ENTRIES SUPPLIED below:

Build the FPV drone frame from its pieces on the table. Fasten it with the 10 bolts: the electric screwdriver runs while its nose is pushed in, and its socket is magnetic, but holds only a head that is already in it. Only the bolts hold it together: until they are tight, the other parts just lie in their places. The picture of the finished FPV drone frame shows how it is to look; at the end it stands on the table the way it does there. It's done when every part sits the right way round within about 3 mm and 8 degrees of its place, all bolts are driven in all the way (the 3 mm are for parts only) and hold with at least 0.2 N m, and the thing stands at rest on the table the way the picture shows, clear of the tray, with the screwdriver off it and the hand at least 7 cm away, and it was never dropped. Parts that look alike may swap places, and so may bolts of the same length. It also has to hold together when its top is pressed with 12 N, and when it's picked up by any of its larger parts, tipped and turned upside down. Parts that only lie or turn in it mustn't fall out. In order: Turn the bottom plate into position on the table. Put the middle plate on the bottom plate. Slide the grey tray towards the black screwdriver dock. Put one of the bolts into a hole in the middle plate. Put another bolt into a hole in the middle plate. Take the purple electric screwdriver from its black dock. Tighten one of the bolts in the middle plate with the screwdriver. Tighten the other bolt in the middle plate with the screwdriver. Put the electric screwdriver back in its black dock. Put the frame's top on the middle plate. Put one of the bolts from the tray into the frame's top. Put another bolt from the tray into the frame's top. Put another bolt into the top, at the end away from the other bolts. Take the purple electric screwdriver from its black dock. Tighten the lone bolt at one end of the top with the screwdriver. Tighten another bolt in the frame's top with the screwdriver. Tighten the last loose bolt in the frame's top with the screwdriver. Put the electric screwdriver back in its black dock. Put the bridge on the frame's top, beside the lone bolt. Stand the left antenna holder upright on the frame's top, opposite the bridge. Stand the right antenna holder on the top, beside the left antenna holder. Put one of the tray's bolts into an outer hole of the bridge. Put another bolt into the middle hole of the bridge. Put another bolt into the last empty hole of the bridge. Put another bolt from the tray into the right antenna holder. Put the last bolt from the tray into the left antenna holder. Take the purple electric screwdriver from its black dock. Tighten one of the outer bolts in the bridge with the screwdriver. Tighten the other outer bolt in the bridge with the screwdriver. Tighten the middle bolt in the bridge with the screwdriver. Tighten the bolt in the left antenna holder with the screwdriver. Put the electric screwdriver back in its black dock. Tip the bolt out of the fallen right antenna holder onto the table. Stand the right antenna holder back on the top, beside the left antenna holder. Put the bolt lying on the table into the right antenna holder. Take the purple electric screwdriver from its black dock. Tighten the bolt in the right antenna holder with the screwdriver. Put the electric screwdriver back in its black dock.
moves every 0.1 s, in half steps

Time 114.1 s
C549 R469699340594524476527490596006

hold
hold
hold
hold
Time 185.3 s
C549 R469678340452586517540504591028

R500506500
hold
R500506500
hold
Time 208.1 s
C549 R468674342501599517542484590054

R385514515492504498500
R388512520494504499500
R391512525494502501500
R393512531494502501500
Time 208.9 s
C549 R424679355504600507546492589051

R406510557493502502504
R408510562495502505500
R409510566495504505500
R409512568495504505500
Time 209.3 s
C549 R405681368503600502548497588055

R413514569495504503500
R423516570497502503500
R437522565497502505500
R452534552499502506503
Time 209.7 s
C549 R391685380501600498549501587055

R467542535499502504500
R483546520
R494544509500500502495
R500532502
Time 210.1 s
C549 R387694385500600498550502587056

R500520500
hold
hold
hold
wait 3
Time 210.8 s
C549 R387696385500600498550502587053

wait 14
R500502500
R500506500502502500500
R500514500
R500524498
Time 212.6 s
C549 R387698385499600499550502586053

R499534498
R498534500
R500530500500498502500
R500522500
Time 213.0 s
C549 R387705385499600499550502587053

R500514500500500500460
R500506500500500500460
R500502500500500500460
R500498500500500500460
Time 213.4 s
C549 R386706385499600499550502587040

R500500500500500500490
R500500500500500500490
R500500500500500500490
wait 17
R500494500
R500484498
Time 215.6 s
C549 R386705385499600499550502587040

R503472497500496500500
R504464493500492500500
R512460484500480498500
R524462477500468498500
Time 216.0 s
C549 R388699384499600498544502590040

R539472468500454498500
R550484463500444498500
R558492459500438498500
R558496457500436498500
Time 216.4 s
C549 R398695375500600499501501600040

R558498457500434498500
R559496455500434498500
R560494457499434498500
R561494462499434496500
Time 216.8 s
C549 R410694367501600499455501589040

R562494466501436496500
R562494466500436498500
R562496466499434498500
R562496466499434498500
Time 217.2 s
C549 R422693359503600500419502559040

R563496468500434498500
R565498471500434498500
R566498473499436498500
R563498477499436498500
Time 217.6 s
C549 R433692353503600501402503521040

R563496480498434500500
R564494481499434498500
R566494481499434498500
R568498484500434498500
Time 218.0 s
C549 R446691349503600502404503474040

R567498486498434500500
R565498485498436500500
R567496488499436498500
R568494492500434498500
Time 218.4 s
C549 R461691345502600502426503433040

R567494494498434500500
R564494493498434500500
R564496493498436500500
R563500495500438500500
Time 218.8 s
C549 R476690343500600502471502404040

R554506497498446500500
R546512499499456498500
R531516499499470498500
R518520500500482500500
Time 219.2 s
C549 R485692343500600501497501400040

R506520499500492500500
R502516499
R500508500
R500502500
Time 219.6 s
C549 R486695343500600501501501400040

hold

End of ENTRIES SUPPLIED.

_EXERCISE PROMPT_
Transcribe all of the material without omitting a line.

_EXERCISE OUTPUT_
Build the FPV drone frame from its pieces on the table. Fasten it with the 10 bolts: the electric screwdriver runs while its nose is pushed in, and its socket is magnetic, but holds only a head that is already in it. Only the bolts hold it together: until they are tight, the other parts just lie in their places. The picture of the finished FPV drone frame shows how it is to look; at the end it stands on the table the way it does there. It's done when every part sits the right way round within about 3 mm and 8 degrees of its place, all bolts are driven in all the way (the 3 mm are for parts only) and hold with at least 0.2 N m, and the thing stands at rest on the table the way the picture shows, clear of the tray, with the screwdriver off it and the hand at least 7 cm away, and it was never dropped. Parts that look alike may swap places, and so may bolts of the same length. It also has to hold together when its top is pressed with 12 N, and when it's picked up by any of its larger parts, tipped and turned upside down. Parts that only lie or turn in it mustn't fall out. In order: Turn the bottom plate into position on the table. Put the middle plate on the bottom plate. Slide the grey tray towards the black screwdriver dock. Put one of the bolts into a hole in the middle plate. Put another bolt into a hole in the middle plate. Take the purple electric screwdriver from its black dock. Tighten one of the bolts in the middle plate with the screwdriver. Tighten the other bolt in the middle plate with the screwdriver. Put the electric screwdriver back in its black dock. Put the frame's top on the middle plate. Put one of the bolts from the tray into the frame's top. Put another bolt from the tray into the frame's top. Put another bolt into the top, at the end away from the other bolts. Take the purple electric screwdriver from its black dock. Tighten the lone bolt at one end of the top with the screwdriver. Tighten another bolt in the frame's top with the screwdriver. Tighten the last loose bolt in the frame's top with the screwdriver. Put the electric screwdriver back in its black dock. Put the bridge on the frame's top, beside the lone bolt. Stand the left antenna holder upright on the frame's top, opposite the bridge. Stand the right antenna holder on the top, beside the left antenna holder. Put one of the tray's bolts into an outer hole of the bridge. Put another bolt into the middle hole of the bridge. Put another bolt into the last empty hole of the bridge. Put another bolt from the tray into the right antenna holder. Put the last bolt from the tray into the left antenna holder. Take the purple electric screwdriver from its black dock. Tighten one of the outer bolts in the bridge with the screwdriver. Tighten the other outer bolt in the bridge with the screwdriver. Tighten the middle bolt in the bridge with the screwdriver. Tighten the bolt in the left antenna holder with the screwdriver. Put the electric screwdriver back in its black dock. Tip the bolt out of the fallen right antenna holder onto the table. Stand the right antenna holder back on the top, beside the left antenna holder. Put the bolt lying on the table into the right antenna holder. Take the purple electric screwdriver from its black dock. Tighten the bolt in the right antenna holder with the screwdriver. Put the electric screwdriver back in its black dock.
moves every 0.1 s, in half steps

Time 114.1 s
C549 R469699340594524476527490596006

hold
hold
hold
hold
Time 185.3 s
C549 R469678340452586517540504591028

R500506500
hold
R500506500
hold
Time 208.1 s
C549 R468674342501599517542484590054

R385514515492504498500
R388512520494504499500
R391512525494502501500
R393512531494502501500
Time 208.9 s
C549 R424679355504600507546492589051

R406510557493502502504
R408510562495502505500
R409510566495504505500
R409512568495504505500
Time 209.3 s
C549 R405681368503600502548497588055

R413514569495504503500
R423516570497502503500
R437522565497502505500
R452534552499502506503
Time 209.7 s
C549 R391685380501600498549501587055

R467542535499502504500
R483546520
R494544509500500502495
R500532502
Time 210.1 s
C549 R387694385500600498550502587056

R500520500
hold
hold
hold
wait 3
Time 210.8 s
C549 R387696385500600498550502587053

wait 14
R500502500
R500506500502502500500
R500514500
R500524498
Time 212.6 s
C549 R387698385499600499550502586053

R499534498
R498534500
R500530500500498502500
R500522500
Time 213.0 s
C549 R387705385499600499550502587053

R500514500500500500460
R500506500500500500460
R500502500500500500460
R500498500500500500460
Time 213.4 s
C549 R386706385499600499550502587040

R500500500500500500490
R500500500500500500490
R500500500500500500490
wait 17
R500494500
R500484498
Time 215.6 s
C549 R386705385499600499550502587040

R503472497500496500500
R504464493500492500500
R512460484500480498500
R524462477500468498500
Time 216.0 s
C549 R388699384499600498544502590040

R539472468500454498500
R550484463500444498500
R558492459500438498500
R558496457500436498500
Time 216.4 s
C549 R398695375500600499501501600040

R558498457500434498500
R559496455500434498500
R560494457499434498500
R561494462499434496500
Time 216.8 s
C549 R410694367501600499455501589040

R562494466501436496500
R562494466500436498500
R562496466499434498500
R562496466499434498500
Time 217.2 s
C549 R422693359503600500419502559040

R563496468500434498500
R565498471500434498500
R566498473499436498500
R563498477499436498500
Time 217.6 s
C549 R433692353503600501402503521040

R563496480498434500500
R564494481499434498500
R566494481499434498500
R568498484500434498500
Time 218.0 s
C549 R446691349503600502404503474040

R567498486498434500500
R565498485498436500500
R567496488499436498500
R568494492500434498500
Time 218.4 s
C549 R461691345502600502426503433040

R567494494498434500500
R564494493498434500500
R564496493498436500500
R563500495500438500500
Time 218.8 s
C549 R476690343500600502471502404040

R554506497498446500500
R546512499499456498500
R531516499499470498500
R518520500500482500500
Time 219.2 s
C549 R485692343500600501497501400040

R506520499500492500500
R502516499
R500508500
R500502500
Time 219.6 s
C549 R486695343500600501501501400040

hold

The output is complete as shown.